Ideally the sequence should be something like an IEnumerable<int>, and it lazily returns the next number in sequence, only when requested.
I did some quick research and I found some partial solutions to this:
Using a maximal linear feedback shift register - if I understood correctly, it only generates the numbers in increasing sequence and it does not cover the entire range
Using the Fisher-Yates or other shuffling algorithms over collections - this would violate the memory restrictions given the large range
Maintaining a set-like collection and keep generating a random integer (perhaps using Random) until it doesn't repeat, i.e. it's not in the set - apart from possibly failing to satisfy the memory requirements, it would get ridiculously slow when generating the last numbers in the sequence.
Random permutations over 32 bits, however I can't think of a way to ensure non-repeatability.
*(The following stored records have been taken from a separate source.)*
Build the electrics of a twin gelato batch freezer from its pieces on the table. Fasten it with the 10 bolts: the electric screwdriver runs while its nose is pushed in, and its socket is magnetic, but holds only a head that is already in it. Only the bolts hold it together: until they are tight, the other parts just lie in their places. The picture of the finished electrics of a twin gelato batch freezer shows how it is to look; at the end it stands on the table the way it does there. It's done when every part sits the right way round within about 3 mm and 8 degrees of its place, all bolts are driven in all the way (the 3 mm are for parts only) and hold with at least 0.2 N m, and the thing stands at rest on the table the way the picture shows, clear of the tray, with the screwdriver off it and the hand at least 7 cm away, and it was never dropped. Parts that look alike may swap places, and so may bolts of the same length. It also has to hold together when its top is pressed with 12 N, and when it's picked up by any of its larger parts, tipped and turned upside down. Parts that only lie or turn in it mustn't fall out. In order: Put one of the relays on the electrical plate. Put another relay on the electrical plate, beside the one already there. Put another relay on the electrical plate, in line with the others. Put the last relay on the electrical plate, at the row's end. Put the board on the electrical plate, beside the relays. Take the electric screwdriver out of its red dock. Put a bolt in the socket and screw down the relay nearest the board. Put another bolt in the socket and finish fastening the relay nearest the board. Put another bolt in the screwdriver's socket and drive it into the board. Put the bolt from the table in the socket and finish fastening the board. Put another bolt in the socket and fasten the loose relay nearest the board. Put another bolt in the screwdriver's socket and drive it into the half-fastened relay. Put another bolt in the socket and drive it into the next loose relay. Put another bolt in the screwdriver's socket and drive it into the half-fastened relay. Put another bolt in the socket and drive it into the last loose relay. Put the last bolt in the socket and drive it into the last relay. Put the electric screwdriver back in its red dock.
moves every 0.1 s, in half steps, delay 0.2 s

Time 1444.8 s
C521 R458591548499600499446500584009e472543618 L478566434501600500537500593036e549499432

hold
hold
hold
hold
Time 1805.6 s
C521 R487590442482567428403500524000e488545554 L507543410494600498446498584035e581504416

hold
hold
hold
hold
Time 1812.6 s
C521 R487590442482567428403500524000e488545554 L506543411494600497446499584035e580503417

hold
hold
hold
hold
Is there another way to look at this problem - perhaps taking advantage of the fixed range of values - that would give a solution satisfying the memory requirements? Maybe the .NET class libraries come with something useful?
UPDATE 1
Thanks everyone for your insights and creative suggestions for a solution. I'll try to implement and test soon (both for correctness and memory efficiency) the 2 or 3 most promising solutions proposed here, post the results and then pick a "winner".
UPDATE 2
I tried implementing hvd's suggestion in the comment below. I tried using both the BitArray in .NET and my custom implementation, since the .NET one is limited to int.MaxValue entries, so not enough to cover the entire range of integers.
I liked the simplicity of the idea and i was willing to "sacrifice" those 512 MB of memory if it worked fine. Unfortunately, the run time is quite slow, spending up to tens of seconds to generate the next random number on my machine, which has a 3.5 GHz Core i7 CPU. So unfortunately this is not acceptable if you request many, many random numbers to be generated. I guess it's predictable though, it's a O(M x N) algorithm if i'm not mistaken, where N is 2^32 and M is the number of requested integers, so all those iterations take their toll.
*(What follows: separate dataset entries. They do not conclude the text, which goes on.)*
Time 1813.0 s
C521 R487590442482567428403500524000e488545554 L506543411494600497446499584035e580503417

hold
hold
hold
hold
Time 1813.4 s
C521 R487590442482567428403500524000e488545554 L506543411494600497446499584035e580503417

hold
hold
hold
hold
Ideally i'd like to generate the next random number in O(1) time, while still meeting the memory requirements, maybe the next algorithms suggested here are suited for this. I'll give them a try as soon as I can.
UPDATE 3
I just tested the Linear Congruential Generator and i can say i'm quite pleased with the results. It looks like a strong contender for the winner position in this thread.
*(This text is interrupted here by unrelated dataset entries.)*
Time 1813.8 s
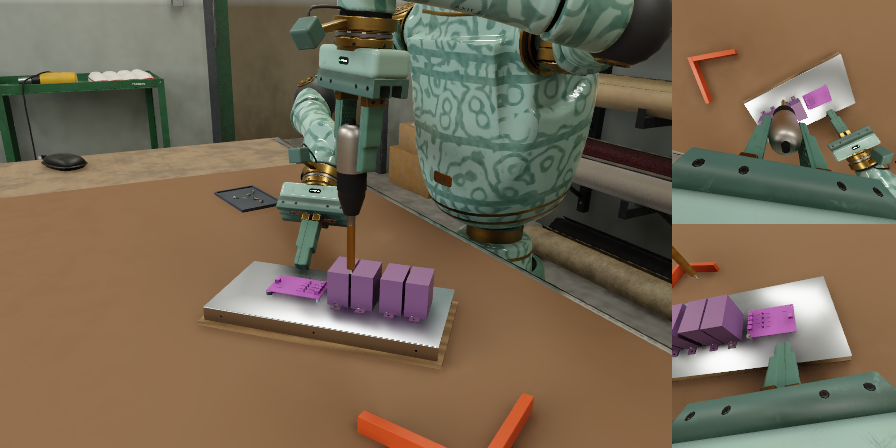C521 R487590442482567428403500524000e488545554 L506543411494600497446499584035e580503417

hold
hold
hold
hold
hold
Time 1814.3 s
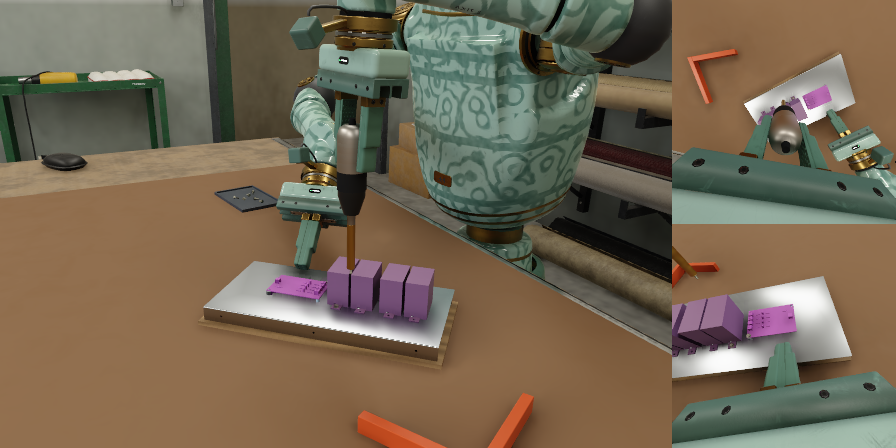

Correctness: all integers generated exactly once (i used a bit vector to check this).
Randomness: fairly good.
Memory usage: Excellent, just a few bytes.
Run time: Generates the next random integer very fast, as you can expect from an O(1) algorithm. Generating every integer took a total of approx. 11 seconds on my machine.
All in all i'd say it's a very appropriate technique if you're not looking for highly randomized sequences.
UPDATE 4
The modular multiplicative inverse technique described below behaves quite similarly to the LCG technique - not surprising, since both are based on modular arithmetic -, although i found it a bit less straightforward to implement in order to yield satisfactorily random sequences.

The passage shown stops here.